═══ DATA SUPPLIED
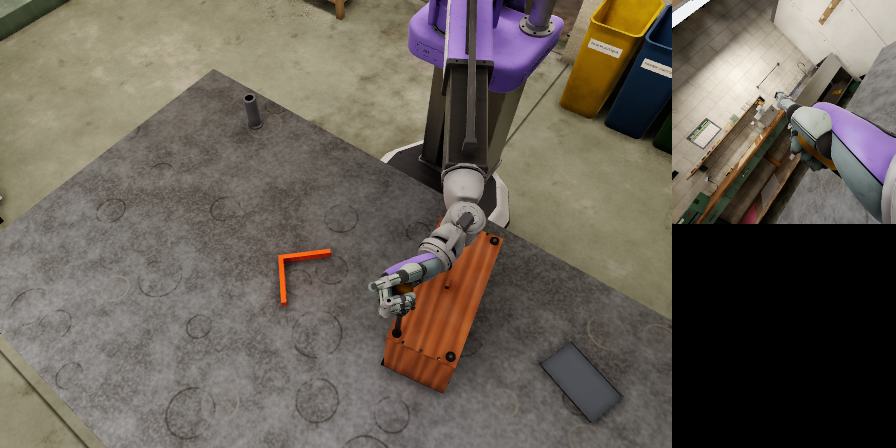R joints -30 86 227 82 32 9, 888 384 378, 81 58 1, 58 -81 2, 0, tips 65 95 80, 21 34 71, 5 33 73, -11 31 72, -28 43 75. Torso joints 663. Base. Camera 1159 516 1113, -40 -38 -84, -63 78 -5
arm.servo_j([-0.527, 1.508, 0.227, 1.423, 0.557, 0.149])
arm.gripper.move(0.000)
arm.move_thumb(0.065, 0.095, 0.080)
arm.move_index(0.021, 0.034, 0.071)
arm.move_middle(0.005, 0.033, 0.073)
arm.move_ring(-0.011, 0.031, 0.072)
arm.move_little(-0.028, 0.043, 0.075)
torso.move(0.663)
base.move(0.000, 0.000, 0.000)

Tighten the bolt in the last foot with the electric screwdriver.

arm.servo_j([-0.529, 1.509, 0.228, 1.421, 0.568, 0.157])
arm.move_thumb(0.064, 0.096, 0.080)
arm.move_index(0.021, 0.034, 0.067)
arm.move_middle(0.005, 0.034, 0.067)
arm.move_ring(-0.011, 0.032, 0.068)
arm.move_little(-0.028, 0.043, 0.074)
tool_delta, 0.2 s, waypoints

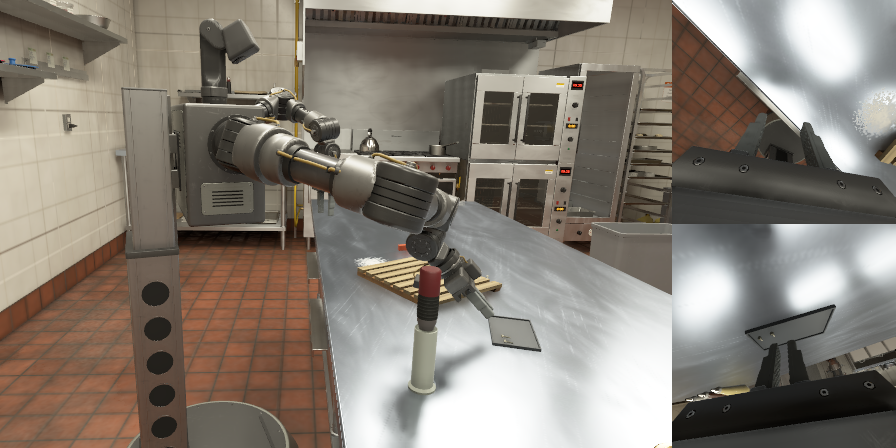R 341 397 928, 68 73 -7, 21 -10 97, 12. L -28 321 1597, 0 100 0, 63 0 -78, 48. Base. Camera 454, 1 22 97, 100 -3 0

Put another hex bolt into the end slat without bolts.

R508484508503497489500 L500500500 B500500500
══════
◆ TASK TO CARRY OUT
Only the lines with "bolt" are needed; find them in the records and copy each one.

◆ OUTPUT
Tighten the bolt in the last foot with the electric screwdriver.
Put another hex bolt into the end slat without bolts.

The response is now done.